Gatz richte een ‘Raad van Meertaligheid’ op, met aan het hoofd de onvolprezen polyglot Philippe Van Parijs. Die keuze is een garantie voor diepgaande kennis van de materie en sérieux, ontdaan van elk ideologisch of politieke agenda. Van Parijs weet als geen ander wat er leeft in Brussel en zijn respect voor de Vlamingen is totaal. Verwacht van hem dan ook geen naïeve oplossingen voor ingewikkelde problemen zoals…het onderwijs.

In een gewest als Brussel is een meertalig onderwijs gevoelige materie. Gatz weet dat en hij hoedt er zich voor te dromen van een Brusselse minister van Onderwijs. Het siert hem dat hij niet denkt aan de afschaffing van de gemeenschappen, zoals de pleitbezorgers van ‘Bruxelles une région à part entière’ dat wel zouden willen. Maar hij citeert wel de betreurde Caroline Pauwels die het als rector van de VUB jammer vond dat het Brussels onderwijs niet meer aangepast is aan de meertalige realiteit. Met haar confrater van de ULB wilde zij een meertalige, secundaire school ondersteunen.

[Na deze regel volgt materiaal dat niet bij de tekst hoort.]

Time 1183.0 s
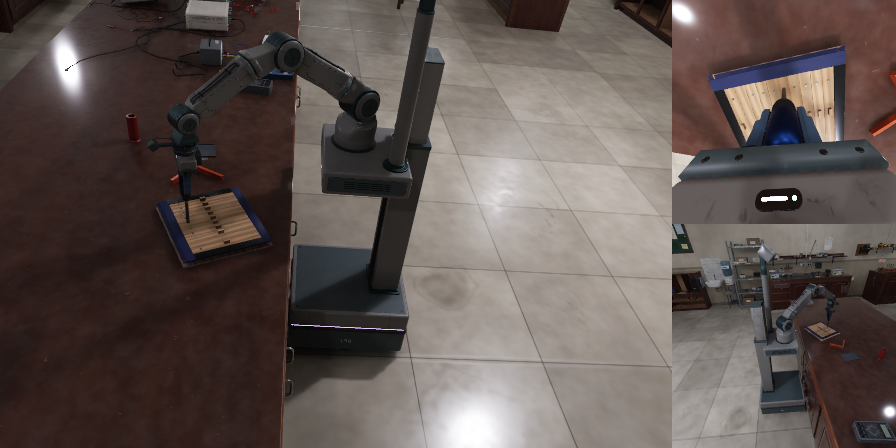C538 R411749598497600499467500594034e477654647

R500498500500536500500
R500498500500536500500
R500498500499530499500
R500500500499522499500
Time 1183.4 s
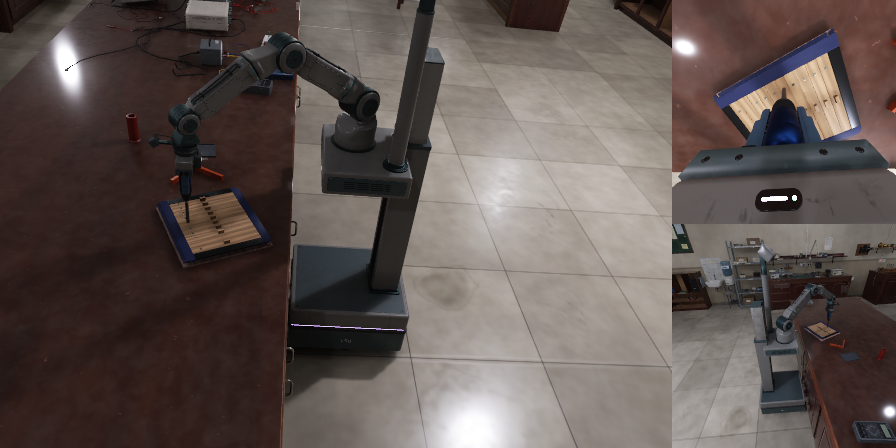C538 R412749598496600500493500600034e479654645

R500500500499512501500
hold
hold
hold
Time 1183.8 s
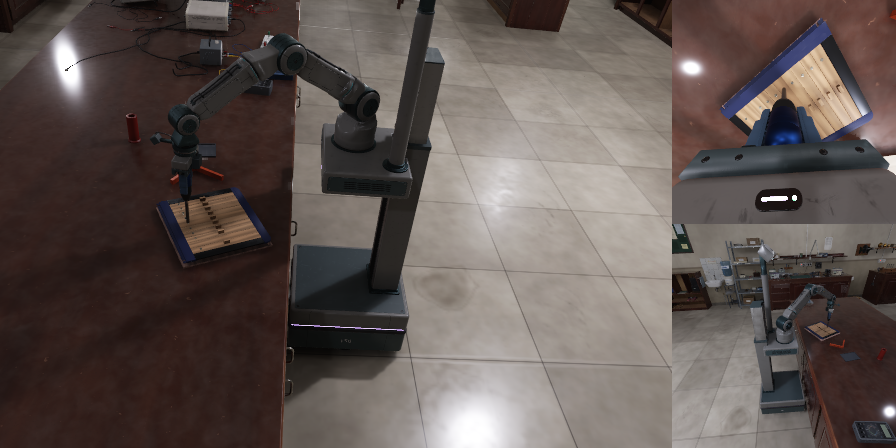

Samenwerking tussen de gemeenschappen

Gatz pleit in een eerste fase voor een samenwerking tussen de gemeenschappen, met de uitwisseling van leerkrachten. Een tweede idee is gedurfd origineel: de uitwisseling van scholieren die in een school van het andere linguïstiek regime een taalbad zouden krijgen. Hij pleit voor een samenwerkingsakkoord tussen de gemeenschapscommissies om tot meertalig onderwijs te komen.

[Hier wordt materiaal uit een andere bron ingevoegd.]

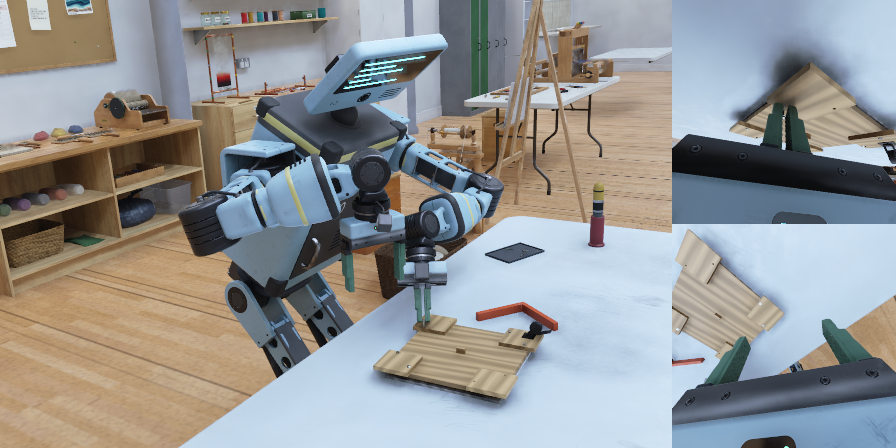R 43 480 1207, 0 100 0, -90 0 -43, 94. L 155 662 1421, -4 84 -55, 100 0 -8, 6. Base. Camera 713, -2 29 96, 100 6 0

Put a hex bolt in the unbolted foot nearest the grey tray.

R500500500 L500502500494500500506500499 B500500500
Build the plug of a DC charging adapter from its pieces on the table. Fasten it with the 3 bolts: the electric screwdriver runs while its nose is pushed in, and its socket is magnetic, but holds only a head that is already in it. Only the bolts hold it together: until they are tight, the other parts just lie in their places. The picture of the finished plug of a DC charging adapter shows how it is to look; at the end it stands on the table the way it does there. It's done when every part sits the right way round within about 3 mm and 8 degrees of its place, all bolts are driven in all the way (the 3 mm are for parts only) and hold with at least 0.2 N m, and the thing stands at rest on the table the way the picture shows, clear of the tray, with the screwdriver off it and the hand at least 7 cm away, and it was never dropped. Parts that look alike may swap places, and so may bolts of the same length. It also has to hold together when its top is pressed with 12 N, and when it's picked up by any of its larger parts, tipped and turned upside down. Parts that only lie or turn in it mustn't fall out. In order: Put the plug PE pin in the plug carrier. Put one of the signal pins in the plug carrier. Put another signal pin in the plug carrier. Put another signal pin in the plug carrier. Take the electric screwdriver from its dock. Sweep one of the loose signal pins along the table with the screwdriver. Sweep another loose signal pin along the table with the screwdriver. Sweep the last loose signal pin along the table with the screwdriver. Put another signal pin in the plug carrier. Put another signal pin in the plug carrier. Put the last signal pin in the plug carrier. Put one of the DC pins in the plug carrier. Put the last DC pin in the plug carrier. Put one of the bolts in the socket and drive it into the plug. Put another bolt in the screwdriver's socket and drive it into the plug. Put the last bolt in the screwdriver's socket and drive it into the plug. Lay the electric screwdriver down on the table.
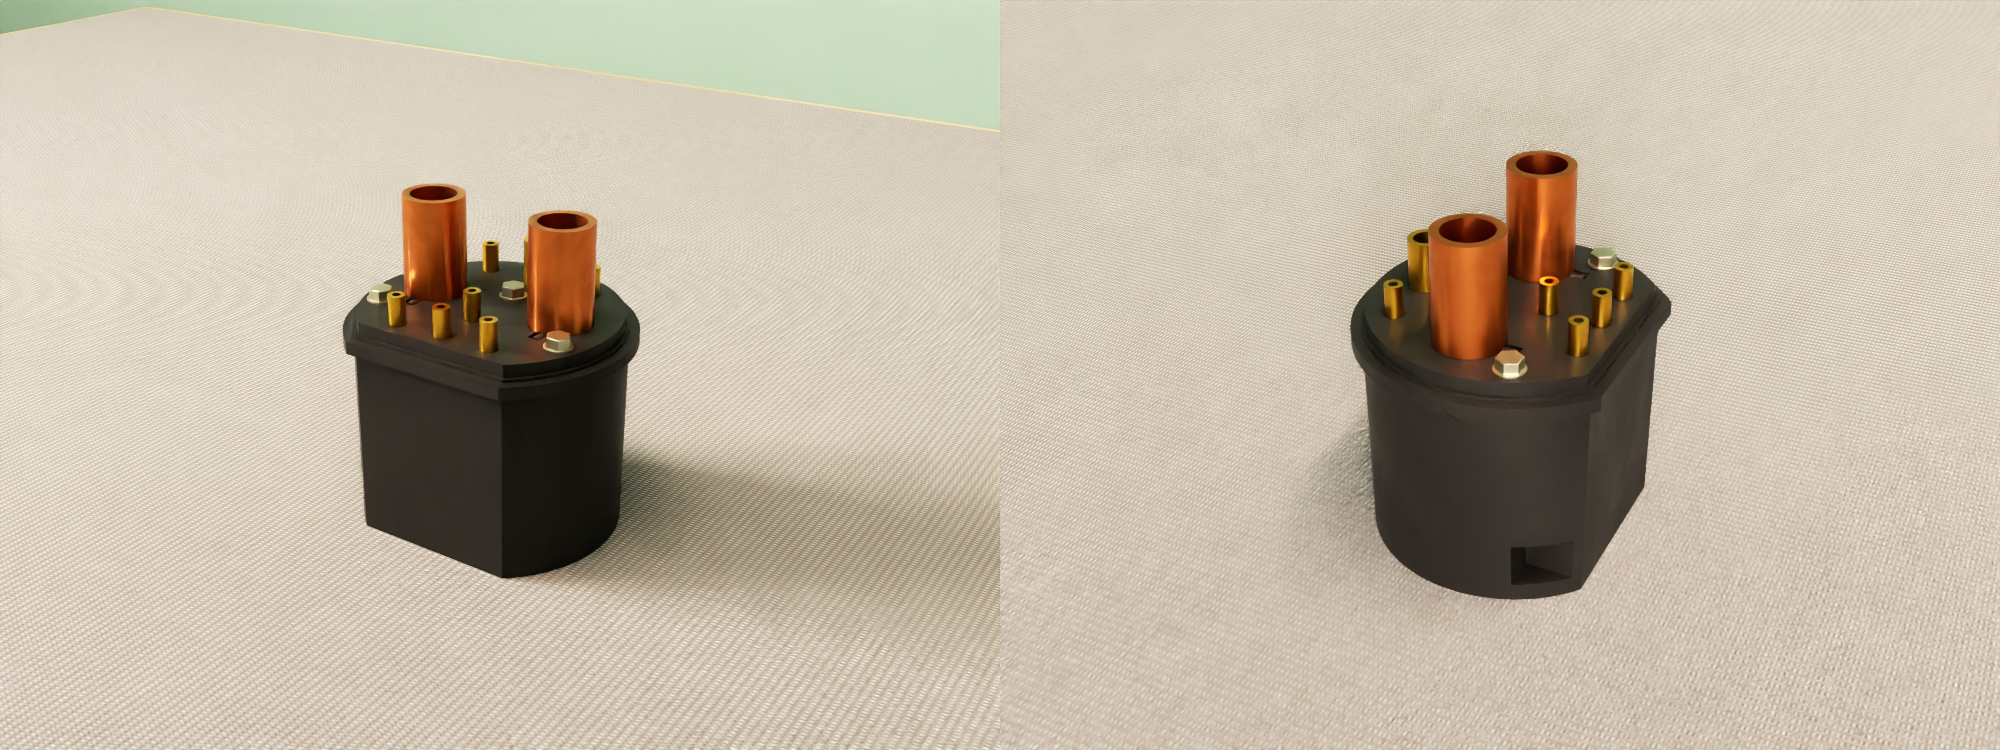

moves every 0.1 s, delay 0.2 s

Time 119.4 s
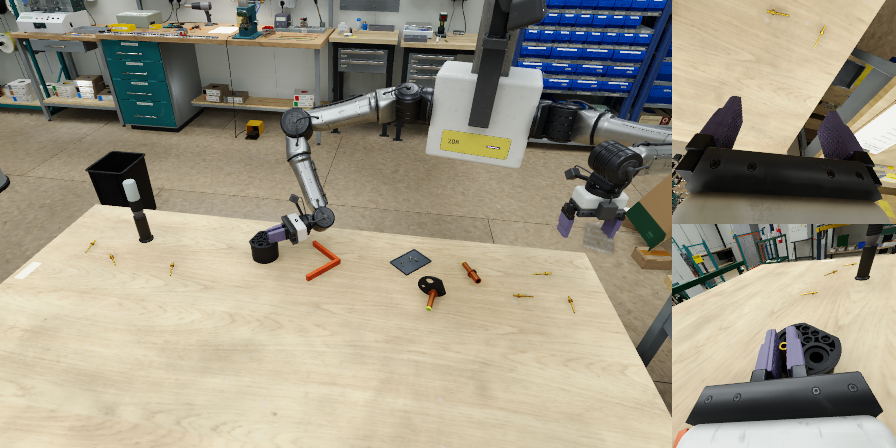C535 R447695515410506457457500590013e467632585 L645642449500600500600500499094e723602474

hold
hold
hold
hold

Men kan natuurlijk vinden dat Gatz niet ver genoeg meegaat met de radicale veranderingen van de hoofdstad. Maar de ware revolutionair laat zich soms kennen door slimme gematigdheid, door het haalbare te verkiezen op de niet realiseerbare utopie.

Raymond van het Groenewoud

Gatz gelooft ook dat culturele initiatieven de kennis over de andere gemeenschappen kunnen doen toenemen en de liefde voor meertaligheid doen groeien. Hij looft de Brusselse schouwburgen zoals KVS én het Théâtre National die voorstellingen in andere talen brengen met overtiteling. Op dat vlak is zeker nog veel te doen.

Het is hemeltergend hoe de RTBF bijvoorbeeld nooit enige Nederlandstalige muziek brengt. Geen Franstalige is het gegund om Raymond van het Groenewoud te leren kennen, terwijl luisteraars van de VRT vertrouwd zijn met Stromae of Angèle. Misschien moeten de programmatoren van de RTBF de Franse vertaling van Gatz’ werkstuk maar eens lezen…

De toekomst is meertalig. Brussel als blauwdruk is een boekje dat elke Vlaamse politicus met enige liefde voor onze hoofdstad op zak zou moeten hebben. En het kan een goede basis zijn voor latere onderhandelaars om met kennis van zake over Brussel te spreken.

Luckas Vander Taelen (1958) werkte als tv-regisseur, en was voor Groen schepen, Vlaams en Europees Parlementslid en senator.